Lifetime Brands, Inc. recently announced financial results for the quarter ended March 31, 2009. Net sales for the 2009 quarter totaled $90.2 million, compared to net sales of $98.2 million for the same period in 2008. For the quarter, the company reported a net loss of $6.0 million, or $0.50 per diluted share, compared to a net loss of $6.4 million, or $0.53 per diluted share, for the first quarter of 2008. The company recorded tax expense of $135,000 in the 2009 period, compared to a tax benefit of $4.9 million in the 2008 period.
The company’s results for the first quarter of 2009 and 2008 include pre-tax charges of $0.8 million, or $0.04 per diluted share, and $2.9 million, or $0.14 per diluted share, respectively, attributable primarily to the closing of the company’s retail stores. The results for each of the 2009 and 2008 quarters also includes pre-tax charges of $0.6 million or $0.03 per diluted share, consisting of additional non-cash interest expense as a result of the required retrospective adoption of FASB Staff Position APB 14-1.

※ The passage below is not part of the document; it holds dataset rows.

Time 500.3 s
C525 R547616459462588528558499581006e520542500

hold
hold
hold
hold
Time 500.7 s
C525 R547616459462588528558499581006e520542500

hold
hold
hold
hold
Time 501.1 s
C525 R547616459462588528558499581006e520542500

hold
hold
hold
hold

Net sales for the company’s wholesale segment in the first quarter of 2009 were $83.6 million, an increase of $3.2 million, or 4.0%, compared to net sales of $80.4 million for the 2008 period. Excluding Mikasa net wholesale sales of $8.3 million, net wholesale sales were $75.3 million for the quarter ended March 31, 2009, a decrease of 6.3% compared to the 2008 period.
Net sales for the direct-to-consumer segment in the first quarter of 2009 were $6.6 million compared to $17.8 million for the 2008 period. On December 31, 2008, the company ceased operating its retail stores. The company’s direct-to-consumer segment now consists solely of its Pfaltzgraff® website and mail order catalog and its Mikasa® website, which was acquired in June 2008. On a comparable basis, excluding the net sales from the Mikasa website in 2009 and the net sales generated by the company’s retail stores in 2008, net sales for the direct-to-consumer segment were $5.8 million in 2009 compared to $6.2 million in 2008. The decrease was primarily due to a decline in shipping revenue in 2009 as a result of a free shipping promotion.

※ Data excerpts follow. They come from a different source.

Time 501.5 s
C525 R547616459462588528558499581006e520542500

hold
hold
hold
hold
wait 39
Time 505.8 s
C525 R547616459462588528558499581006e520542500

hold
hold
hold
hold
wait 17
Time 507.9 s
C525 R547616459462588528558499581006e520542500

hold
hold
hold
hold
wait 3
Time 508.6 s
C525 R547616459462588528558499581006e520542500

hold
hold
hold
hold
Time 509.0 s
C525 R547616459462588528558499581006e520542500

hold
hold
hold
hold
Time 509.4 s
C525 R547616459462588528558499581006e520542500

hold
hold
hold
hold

“We are pleased with our results for the three months ended March 31, 2009,” said Jeffrey Siegel, chairman, president and chief executive officer. “Despite the challenging economic environment, the company’s operating loss in the period was approximately $5.4 million less in 2009 than in the corresponding period in 2008. Excluding restructuring expenses, the loss from operations, was $2.5 million in the 2009 period, compared to $5.9 million in 2008, a decrease of 57%. This decrease reflects the closing of our retail stores, the consolidation of our West Coast distribution centers, and other measures we have taken to lower SG&A.
“The reported year-over-year decrease of $5.1 million in net wholesale sales after excluding net sales attributable to Mikasa primarily reflects the non-recurrence of $3.0 million of net sales to Linens ‘n Things in the 2008 first quarter and $1.0 million of net wholesale sales to certain Canadian accounts that, since May 2008, have been serviced by our alliance partner, Accent-Fairchild Group. To a lesser extent, the decrease also reflects net sales of certain products under the Mikasa brand that otherwise would have been made under one or more of our other brands.

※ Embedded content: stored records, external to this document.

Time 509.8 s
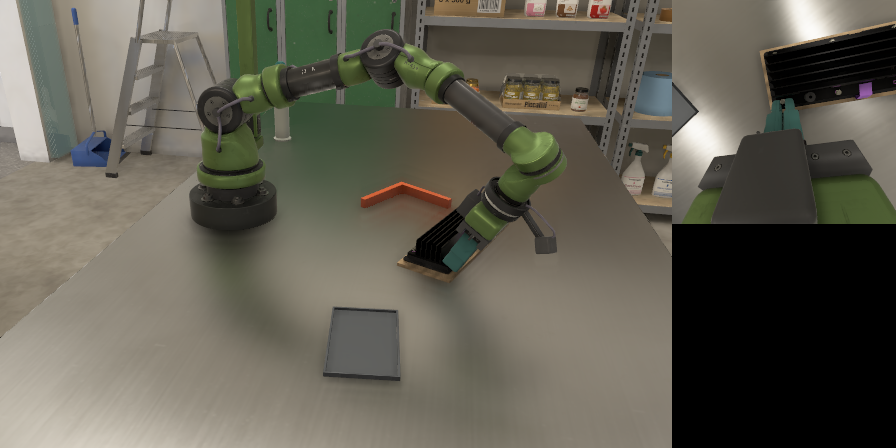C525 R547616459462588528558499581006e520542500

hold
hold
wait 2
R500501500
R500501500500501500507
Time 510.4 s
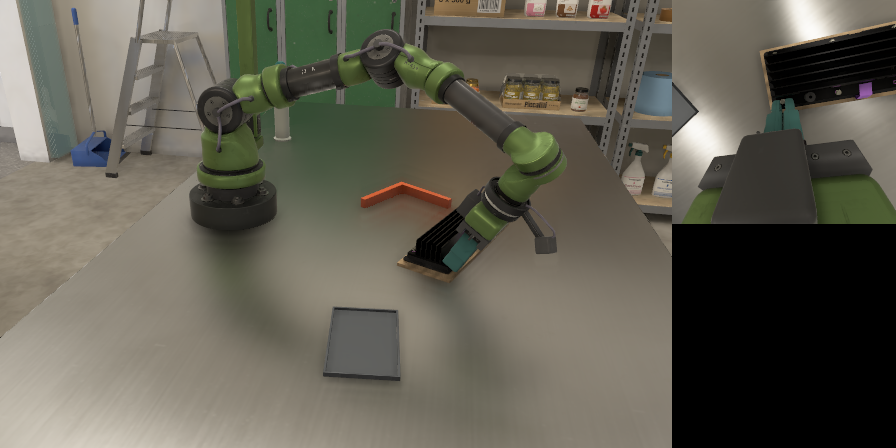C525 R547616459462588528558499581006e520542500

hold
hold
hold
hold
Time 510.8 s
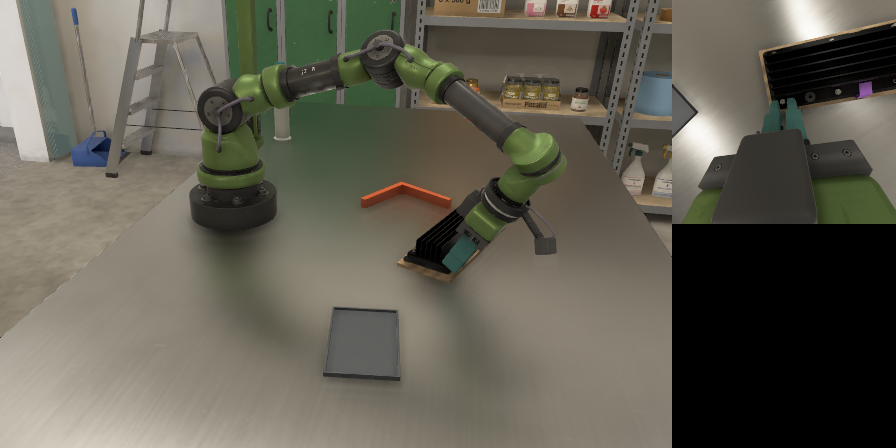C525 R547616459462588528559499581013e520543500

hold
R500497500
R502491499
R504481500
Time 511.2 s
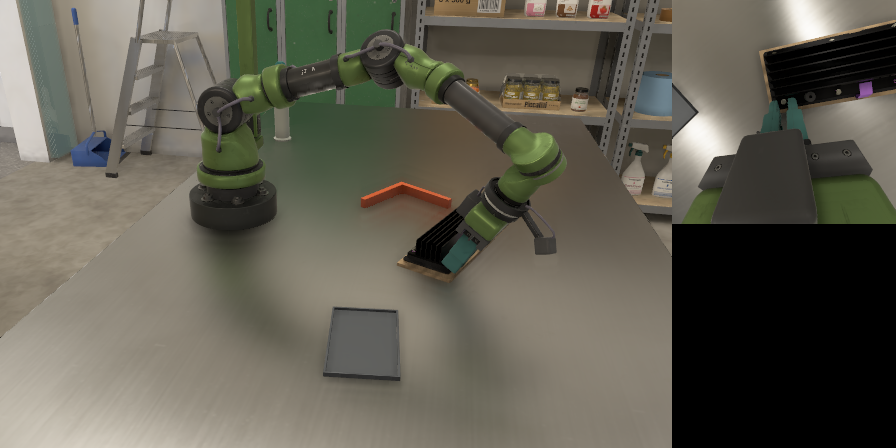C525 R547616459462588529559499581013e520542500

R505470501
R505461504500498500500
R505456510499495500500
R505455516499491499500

“Our emphasis on product design has always set Lifetime apart from our competition. We are working closely with our retail partners to create customized programs that are tailored for today’s business climate, while remaining trend-right. We also have created brand extensions, including Gourmet Basics by Mikasa™, M by Mikasa™ and Pfaltzgraff Everyday®, which offer trusted brands and outstanding design at significant values.
“We believe Lifetime is well-positioned for the year. In particular, we believe the current environment presents us with opportunities to expand our market share in each of our product classifications.”